“Todo lo que le ocurre a la Tierra, le ocurrirá a los hijos de la Tierra. Si los hombres escupen el suelo se escupen a sí mismos. La Tierra no pertenece al hombre, el hombre pertenece a la Tierra… Esto es lo que sabemos: la tierra no pertenece al hombre; es el hombre el que pertenece a la tierra.
Esto es lo que sabemos: todas la cosas están relacionadas como la sangre que une una familia. Hay una unión en todo. Lo que ocurra con la tierra recaerá sobre los hijos de la tierra.
Esto es lo que sabemos: todas la cosas están relacionadas como la sangre que une una familia. Hay una unión en todo. Lo que ocurra con la tierra recaerá sobre los hijos de la tierra.
El hombre no tejió el tejido de la vida; él es simplemente uno de sus hilos. Todo lo que hiciere al tejido, lo hará a sí mismo”. (Carta del Jefe de Seattle).
Nada más cierto que esta afirmación del jefe Seattle, de la tribu Suwamish, cuando le responde en 1855 al presidente de los Estados Unidos, Franklin Pierce, quien un año antes, en 1854, envió una oferta para comprarle los territorios del noroeste de los Estados Unidos que hoy forman el Estado de Washington y a cambio, les promete crear una "reservación" para el pueblo indígena. Casi siempre le echamos la culpa de los problemas ambientales y sociales a los gobiernos, a las empresas y hasta a las personas, y nos limitamos a esperar que uno u otro tome iniciativas correctivas y solucione tales problemas. Aun se nos dificulta entender, que somos todos células del mismo tejido que llamamos naturaleza y que lo que hagamos en contra de ella nos afecta a todos por igual. Hablamos frecuentemente de cuidar el ambiente, proteger el agua, descontaminar las ciudades, eliminar las quemas, conservar la biodiversidad, firmar tratados de cooperación, desarrollar programas de arborización, etc., sin embargo, muchas veces no conocemos en qué consisten todas estas cosas que se están haciendo por nuestro mundo. La ecología se presenta como algo ajeno a nuestra vida diaria y aparece asociada con grandes proyectos de los gobiernos, con algunas ONG’s y con tantas otras cosas, que los que no están directamente ligados al tema se sienten como espectadores y, en lugar de acercarse y aportar a la causa, se dejan ganar por la indiferencia. Por eso y para poder tener una verdadera conciencia acerca del medio ambiente hace falta primero saber qué es la ecología y cuáles son sus objetivos.

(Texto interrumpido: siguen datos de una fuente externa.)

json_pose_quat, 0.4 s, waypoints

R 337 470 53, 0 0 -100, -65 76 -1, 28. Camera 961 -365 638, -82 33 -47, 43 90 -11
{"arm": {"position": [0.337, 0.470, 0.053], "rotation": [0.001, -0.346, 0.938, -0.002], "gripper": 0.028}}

La palabra ecología es de origen griego y significa el estudio de la casa (oikos, casa; logos, tratado). Surgió por allá en los años 80, cuando el biólogo alemán Ernst H. Haeckel propuso llamar de esta manera a una nueva ciencia que estudiase las relaciones entre los seres vivos y el medio en que viven. No es casual que coincida con la época en que la acción humana sobre el medio ambiente comenzó a tomar proporciones notables con graves consecuencias que no han disminuido desde entonces, y que por el contrario hoy alcanzan dimensiones dañinas incalculables.

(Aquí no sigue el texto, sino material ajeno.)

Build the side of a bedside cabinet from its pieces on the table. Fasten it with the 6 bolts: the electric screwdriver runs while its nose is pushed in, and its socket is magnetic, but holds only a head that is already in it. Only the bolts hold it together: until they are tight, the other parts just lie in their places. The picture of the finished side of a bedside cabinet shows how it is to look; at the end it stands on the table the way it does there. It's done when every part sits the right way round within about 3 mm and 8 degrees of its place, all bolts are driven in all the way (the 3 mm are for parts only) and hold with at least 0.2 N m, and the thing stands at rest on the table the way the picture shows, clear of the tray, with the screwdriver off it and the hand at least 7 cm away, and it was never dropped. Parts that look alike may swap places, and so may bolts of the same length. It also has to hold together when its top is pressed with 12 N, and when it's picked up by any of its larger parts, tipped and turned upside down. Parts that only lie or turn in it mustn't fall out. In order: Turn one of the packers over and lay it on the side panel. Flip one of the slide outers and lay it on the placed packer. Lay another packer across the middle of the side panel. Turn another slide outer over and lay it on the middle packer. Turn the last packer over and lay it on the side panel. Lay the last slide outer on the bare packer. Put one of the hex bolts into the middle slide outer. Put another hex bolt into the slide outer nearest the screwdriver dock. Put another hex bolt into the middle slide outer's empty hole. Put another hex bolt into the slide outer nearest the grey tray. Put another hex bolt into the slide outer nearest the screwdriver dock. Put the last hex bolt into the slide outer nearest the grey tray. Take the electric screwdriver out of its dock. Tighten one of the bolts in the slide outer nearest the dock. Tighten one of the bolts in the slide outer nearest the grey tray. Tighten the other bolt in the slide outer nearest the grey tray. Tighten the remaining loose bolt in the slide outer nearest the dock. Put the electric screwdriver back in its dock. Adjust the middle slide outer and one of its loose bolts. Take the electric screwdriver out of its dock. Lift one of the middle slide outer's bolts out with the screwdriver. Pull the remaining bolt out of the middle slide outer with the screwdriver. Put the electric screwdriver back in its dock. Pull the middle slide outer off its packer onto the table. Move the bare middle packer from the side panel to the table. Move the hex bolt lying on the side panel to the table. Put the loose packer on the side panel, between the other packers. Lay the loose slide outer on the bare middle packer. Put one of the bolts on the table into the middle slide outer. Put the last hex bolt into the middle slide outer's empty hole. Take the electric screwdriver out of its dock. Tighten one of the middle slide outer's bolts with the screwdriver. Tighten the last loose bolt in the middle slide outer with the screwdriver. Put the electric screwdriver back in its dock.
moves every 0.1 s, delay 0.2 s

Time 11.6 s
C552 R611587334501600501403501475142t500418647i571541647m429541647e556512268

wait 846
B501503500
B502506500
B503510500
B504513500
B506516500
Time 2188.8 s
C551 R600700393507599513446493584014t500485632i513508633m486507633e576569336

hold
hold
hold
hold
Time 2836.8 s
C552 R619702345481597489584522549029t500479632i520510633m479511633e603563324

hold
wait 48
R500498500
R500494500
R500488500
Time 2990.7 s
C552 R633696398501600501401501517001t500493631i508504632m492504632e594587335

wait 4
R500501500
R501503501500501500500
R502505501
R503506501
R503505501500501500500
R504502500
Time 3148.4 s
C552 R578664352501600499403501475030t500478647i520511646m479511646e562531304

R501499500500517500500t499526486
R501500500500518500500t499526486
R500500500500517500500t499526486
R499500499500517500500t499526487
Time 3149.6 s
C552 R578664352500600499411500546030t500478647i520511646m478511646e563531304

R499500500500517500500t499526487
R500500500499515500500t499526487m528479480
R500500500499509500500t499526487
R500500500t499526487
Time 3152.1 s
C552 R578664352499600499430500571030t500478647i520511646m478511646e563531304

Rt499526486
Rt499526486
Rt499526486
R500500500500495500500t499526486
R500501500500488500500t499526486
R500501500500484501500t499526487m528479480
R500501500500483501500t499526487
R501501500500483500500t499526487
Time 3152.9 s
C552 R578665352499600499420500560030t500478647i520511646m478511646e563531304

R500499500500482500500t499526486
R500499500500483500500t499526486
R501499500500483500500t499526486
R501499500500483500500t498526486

En los últimos años, el planeta viene afrontando una situación caótica en razón a nuestra calidad de vida, pues aunque pareciera que los avances tecnológicos nos proporcionan mayor comodidad, paralelamente disminuyen los recursos naturales y crece la contaminación ambiental a niveles inigualables, el ruido y el smog hacen insoportable la vida especialmente en las grandes ciudades, la basura nos inunda por doquier, decenas de especies animales y vegetales desaparecen diariamente y miles de ellas están en peligro de extinción, el agujero de la capa de ozono cada vez se agranda y el agua potable o consumible, comienza a ser mas escasa en todo el mundo.

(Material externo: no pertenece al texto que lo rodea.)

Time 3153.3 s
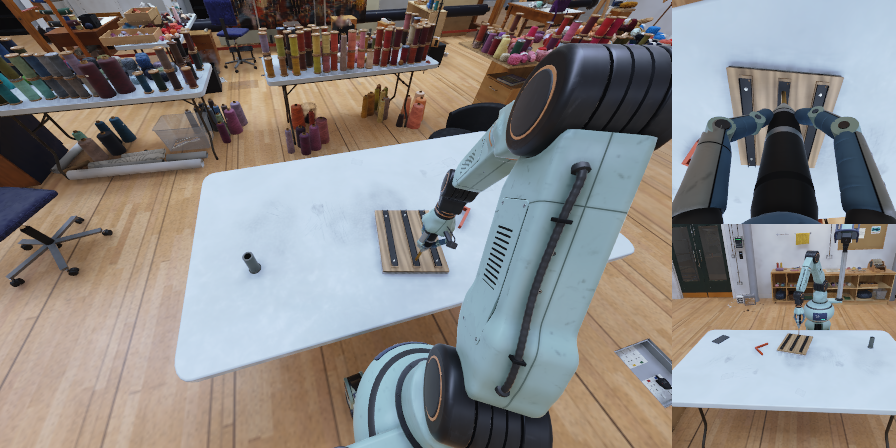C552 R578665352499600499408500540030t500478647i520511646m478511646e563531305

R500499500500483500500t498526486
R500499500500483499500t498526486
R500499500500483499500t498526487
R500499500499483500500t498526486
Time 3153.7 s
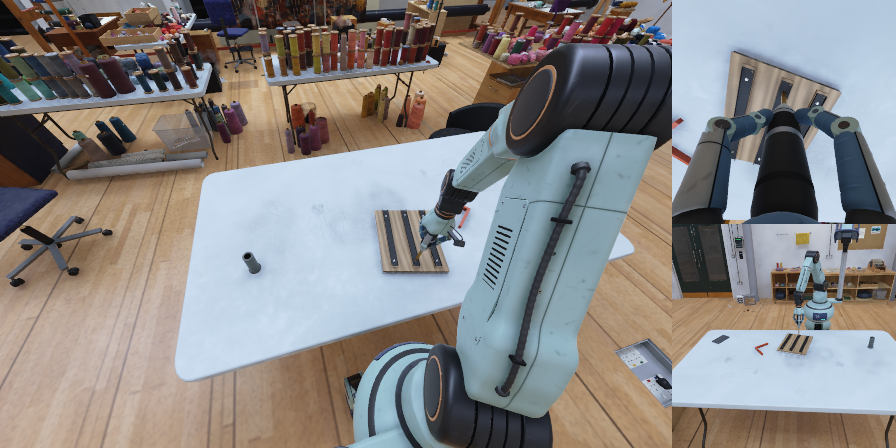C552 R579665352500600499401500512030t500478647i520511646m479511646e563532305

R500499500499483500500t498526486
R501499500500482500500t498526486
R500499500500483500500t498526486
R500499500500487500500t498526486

Es importante comprender la magnitud de la situación, pero más allá de ello, debemos entender que el hombre ha degradado el medio ambiente por ignorancia, por dejadez o por ambicioso, y somos nosotros mismos, quienes tenemos la obligación de encontrar la solución del problema. Pero se necesita más que hablar, sentirnos como se sentía el jefe Seattle hace casi 157 años, comprender lo que la naturaleza es para nosotros y de esa manera asumir una actitud positiva por parte de todos los que habitamos este mundo, una actitud de respeto por la casa en que vivimos, la única que tenemos.